Her lips twisted. “No. They don’t. I usually do a good job of hiding the sweet beneath my feisty outer shell.”

“I guess I just see through you.” He held her gaze, feeling the air between them grow thick with possibilities.

“Maybe you do,” she said softly. “But if that’s true, then you know that I haven’t given up on getting what I want from you. That’s probably my deepest, darkest secret right now, Noah. I like you, and I want to be your friend, maybe even more than your friend, but I also want my baby. My baby, with no baby daddy strings attached.”

He smiled. “Is that your way of telling me you aren’t interested in getting into the hammock with me and seeing what happens?”

“The hammock?” she asked, lips curving wickedly. “An acrobatic choice, Mr. O’Sullivan. Sounds dangerous if you ask me.”

“We could stay on the quilt, but I think you enjoy a little danger, Miss North.”

A light sparked in her eyes. “You’re not serious.”

He shrugged, the casual gesture at odds with the pounding of his heart. “Probably not. I shouldn’t be; I know that.
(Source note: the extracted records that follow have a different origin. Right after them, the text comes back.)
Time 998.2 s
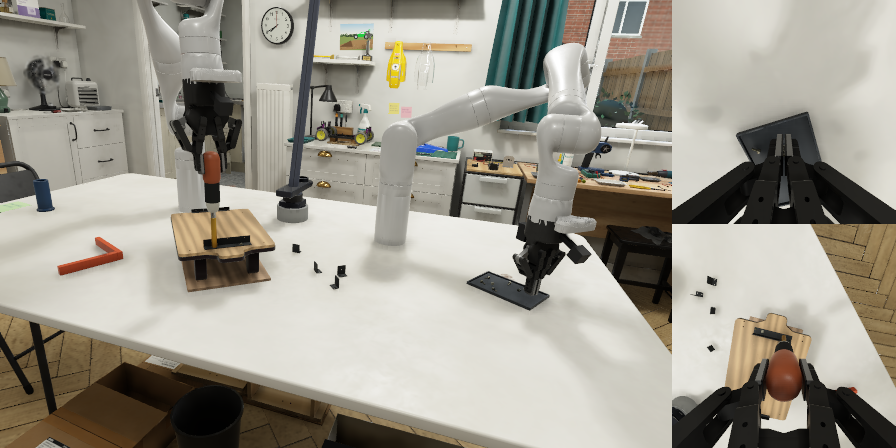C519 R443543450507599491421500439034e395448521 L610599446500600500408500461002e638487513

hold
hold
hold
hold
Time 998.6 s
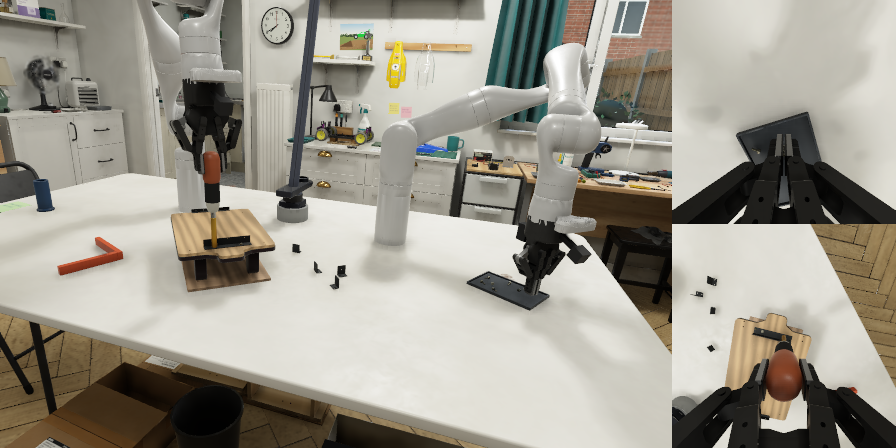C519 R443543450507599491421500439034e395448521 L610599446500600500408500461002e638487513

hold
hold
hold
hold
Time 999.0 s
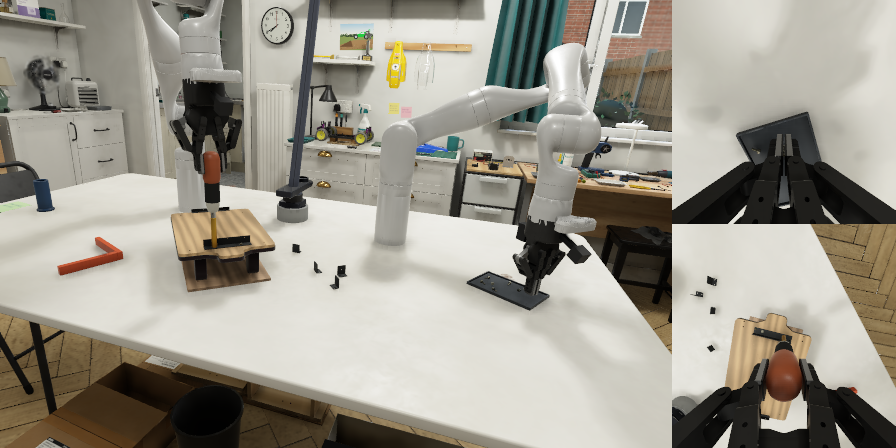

Just like I shouldn’t tell you that from the moment I met you something in my gut has been shouting that I can’t let you walk away. Not until I find out where this could go between us.”

She shook her head even as her face drifted closer to his. “That’s crazy, Noah. We barely know each other. And you live in San Francisco and I live here, and—”

“And this conversation should wait,” he said, reaching up to capture her chin lightly in his fingers. “Until I tell you one more deep, dark secret.”